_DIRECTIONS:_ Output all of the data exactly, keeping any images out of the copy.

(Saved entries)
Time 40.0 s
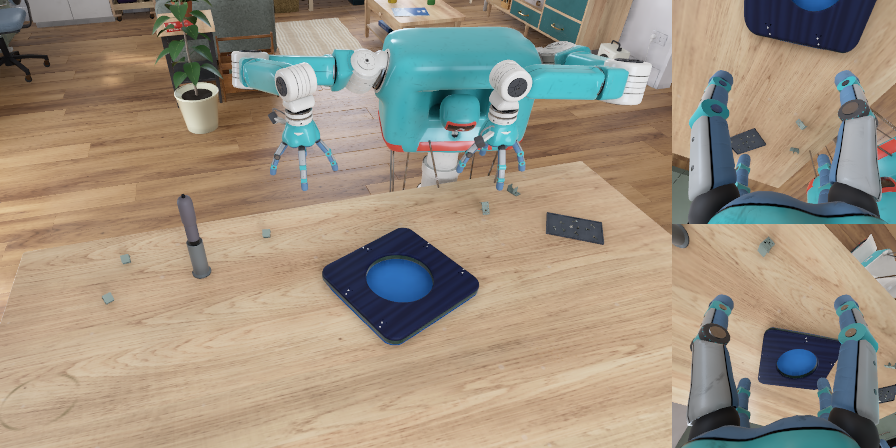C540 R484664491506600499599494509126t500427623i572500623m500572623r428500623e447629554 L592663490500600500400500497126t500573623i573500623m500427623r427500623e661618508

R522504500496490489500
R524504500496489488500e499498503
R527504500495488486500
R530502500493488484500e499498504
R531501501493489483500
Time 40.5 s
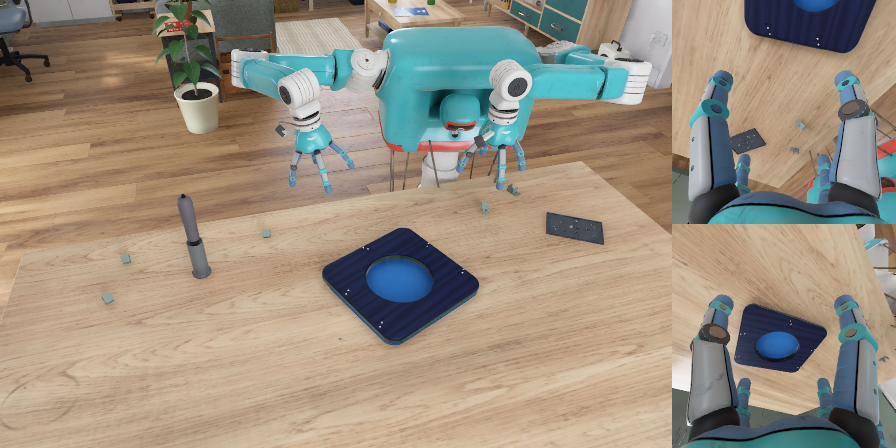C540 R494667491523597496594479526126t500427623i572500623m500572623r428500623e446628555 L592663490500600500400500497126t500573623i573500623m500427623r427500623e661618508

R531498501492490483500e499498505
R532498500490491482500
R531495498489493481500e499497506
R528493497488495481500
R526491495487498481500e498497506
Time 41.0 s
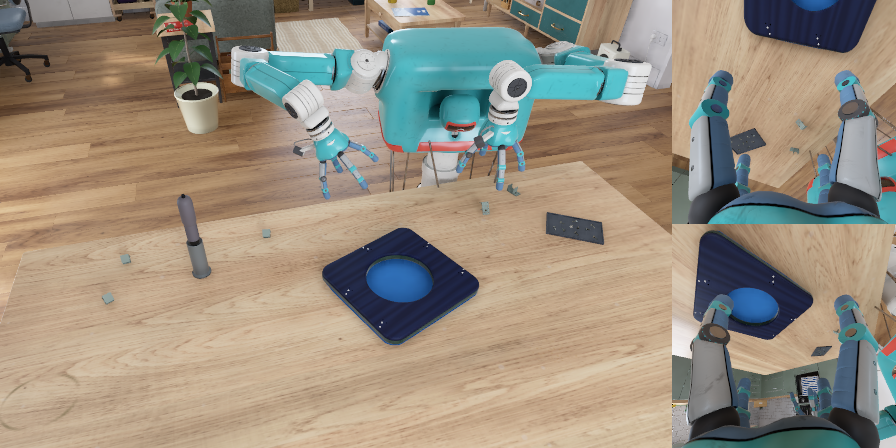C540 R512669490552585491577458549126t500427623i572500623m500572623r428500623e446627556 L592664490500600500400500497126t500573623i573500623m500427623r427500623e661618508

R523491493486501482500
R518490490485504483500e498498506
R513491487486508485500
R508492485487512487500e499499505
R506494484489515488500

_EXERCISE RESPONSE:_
Time 40.0 s
C540 R484664491506600499599494509126t500427623i572500623m500572623r428500623e447629554 L592663490500600500400500497126t500573623i573500623m500427623r427500623e661618508

R522504500496490489500
R524504500496489488500e499498503
R527504500495488486500
R530502500493488484500e499498504
R531501501493489483500
Time 40.5 s
C540 R494667491523597496594479526126t500427623i572500623m500572623r428500623e446628555 L592663490500600500400500497126t500573623i573500623m500427623r427500623e661618508

R531498501492490483500e499498505
R532498500490491482500
R531495498489493481500e499497506
R528493497488495481500
R526491495487498481500e498497506
Time 41.0 s
C540 R512669490552585491577458549126t500427623i572500623m500572623r428500623e446627556 L592664490500600500400500497126t500573623i573500623m500427623r427500623e661618508

R523491493486501482500
R518490490485504483500e498498506
R513491487486508485500
R508492485487512487500e499499505
R506494484489515488500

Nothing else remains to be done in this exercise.